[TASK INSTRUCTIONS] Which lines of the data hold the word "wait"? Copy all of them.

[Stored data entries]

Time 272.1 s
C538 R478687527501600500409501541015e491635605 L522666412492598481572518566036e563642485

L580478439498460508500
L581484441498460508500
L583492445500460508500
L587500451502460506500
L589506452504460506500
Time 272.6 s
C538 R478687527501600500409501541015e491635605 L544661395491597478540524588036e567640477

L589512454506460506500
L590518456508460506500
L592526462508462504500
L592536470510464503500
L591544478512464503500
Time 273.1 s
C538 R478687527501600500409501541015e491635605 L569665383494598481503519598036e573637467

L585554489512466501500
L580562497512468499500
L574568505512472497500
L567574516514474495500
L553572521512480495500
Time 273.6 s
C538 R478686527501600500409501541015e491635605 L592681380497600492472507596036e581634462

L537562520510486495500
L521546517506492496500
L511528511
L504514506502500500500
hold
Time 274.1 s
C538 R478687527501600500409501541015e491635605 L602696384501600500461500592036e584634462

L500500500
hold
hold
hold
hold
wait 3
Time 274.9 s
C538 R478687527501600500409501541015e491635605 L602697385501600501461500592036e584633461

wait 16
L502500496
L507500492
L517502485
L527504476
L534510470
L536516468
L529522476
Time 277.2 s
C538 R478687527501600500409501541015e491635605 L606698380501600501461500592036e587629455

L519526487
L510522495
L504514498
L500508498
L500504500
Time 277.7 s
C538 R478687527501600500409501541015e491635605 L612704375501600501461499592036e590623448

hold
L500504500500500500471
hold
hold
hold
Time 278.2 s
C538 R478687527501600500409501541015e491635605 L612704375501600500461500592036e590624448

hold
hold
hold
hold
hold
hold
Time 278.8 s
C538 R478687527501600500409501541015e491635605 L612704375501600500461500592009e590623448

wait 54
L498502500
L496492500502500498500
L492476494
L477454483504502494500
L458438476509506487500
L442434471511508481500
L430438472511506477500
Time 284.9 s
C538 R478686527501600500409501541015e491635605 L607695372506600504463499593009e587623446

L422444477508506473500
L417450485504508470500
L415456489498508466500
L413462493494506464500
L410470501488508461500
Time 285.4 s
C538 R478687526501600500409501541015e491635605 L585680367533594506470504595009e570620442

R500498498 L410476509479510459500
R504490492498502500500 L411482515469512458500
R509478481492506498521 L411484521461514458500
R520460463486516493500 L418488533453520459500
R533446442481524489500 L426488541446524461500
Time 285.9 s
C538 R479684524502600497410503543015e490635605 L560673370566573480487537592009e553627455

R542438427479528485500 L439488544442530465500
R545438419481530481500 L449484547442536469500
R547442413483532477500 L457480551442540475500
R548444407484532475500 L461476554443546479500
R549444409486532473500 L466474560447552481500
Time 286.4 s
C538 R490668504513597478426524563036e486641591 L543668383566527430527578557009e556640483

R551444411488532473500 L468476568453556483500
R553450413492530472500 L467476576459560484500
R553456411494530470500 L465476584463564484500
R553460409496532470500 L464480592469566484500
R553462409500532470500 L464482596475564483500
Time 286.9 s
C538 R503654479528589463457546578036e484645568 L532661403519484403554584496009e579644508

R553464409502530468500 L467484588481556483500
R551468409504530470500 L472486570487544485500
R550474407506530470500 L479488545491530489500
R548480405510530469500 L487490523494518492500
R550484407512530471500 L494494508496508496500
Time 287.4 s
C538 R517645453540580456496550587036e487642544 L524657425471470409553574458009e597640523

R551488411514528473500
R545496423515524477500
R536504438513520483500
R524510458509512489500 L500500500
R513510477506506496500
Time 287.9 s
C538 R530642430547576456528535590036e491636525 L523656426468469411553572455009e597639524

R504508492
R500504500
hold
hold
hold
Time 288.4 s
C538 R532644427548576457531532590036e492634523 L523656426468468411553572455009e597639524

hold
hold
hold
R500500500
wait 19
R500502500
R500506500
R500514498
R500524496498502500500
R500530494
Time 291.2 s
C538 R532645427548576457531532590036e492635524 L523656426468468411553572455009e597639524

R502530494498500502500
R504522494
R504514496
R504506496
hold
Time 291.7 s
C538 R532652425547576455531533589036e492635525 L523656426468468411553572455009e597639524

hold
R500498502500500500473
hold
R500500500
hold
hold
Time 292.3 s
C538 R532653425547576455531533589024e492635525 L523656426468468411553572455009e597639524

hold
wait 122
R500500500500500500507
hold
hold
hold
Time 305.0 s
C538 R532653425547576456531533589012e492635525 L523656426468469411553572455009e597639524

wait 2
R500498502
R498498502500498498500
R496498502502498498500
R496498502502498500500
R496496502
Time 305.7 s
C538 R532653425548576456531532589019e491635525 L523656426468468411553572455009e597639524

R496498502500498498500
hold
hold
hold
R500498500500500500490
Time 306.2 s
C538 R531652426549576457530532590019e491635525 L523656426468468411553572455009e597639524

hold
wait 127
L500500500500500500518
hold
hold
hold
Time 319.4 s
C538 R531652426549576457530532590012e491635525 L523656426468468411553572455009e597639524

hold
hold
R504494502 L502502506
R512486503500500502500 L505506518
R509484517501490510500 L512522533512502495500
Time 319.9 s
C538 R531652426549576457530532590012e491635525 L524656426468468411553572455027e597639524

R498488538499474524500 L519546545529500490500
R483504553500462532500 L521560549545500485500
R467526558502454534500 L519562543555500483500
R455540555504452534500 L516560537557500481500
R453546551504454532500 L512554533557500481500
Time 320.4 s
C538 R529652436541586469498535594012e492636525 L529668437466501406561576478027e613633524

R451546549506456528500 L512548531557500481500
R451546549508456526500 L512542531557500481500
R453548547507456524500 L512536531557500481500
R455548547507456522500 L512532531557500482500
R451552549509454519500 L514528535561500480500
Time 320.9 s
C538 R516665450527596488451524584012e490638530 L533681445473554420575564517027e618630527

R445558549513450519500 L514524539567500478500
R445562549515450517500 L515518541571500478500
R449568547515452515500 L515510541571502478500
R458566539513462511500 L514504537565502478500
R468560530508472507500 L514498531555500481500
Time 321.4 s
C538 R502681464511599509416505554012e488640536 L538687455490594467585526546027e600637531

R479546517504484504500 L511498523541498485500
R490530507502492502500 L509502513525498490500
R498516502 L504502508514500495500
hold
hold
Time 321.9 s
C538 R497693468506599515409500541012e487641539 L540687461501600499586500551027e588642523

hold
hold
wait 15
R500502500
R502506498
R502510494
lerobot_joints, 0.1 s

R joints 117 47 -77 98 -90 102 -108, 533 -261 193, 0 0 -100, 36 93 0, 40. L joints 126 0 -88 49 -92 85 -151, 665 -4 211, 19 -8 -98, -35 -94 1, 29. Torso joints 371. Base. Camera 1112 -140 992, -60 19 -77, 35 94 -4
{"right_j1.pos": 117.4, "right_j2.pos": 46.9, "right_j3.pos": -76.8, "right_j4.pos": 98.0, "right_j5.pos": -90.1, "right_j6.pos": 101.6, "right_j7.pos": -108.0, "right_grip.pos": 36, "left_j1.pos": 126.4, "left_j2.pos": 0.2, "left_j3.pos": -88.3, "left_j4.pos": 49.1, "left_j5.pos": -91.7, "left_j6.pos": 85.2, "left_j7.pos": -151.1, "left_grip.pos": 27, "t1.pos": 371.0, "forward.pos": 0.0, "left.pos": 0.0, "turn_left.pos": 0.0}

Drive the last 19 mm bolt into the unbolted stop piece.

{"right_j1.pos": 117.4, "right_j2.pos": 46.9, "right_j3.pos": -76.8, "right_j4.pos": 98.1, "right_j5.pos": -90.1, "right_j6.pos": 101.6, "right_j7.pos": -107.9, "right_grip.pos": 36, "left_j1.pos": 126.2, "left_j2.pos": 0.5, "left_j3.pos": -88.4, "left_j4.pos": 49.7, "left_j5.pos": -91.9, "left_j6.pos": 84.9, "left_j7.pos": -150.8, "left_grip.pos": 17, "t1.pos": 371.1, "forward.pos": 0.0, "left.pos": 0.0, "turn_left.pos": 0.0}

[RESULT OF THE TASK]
wait 3
wait 16
wait 54
wait 19
wait 122
wait 2
wait 127
wait 15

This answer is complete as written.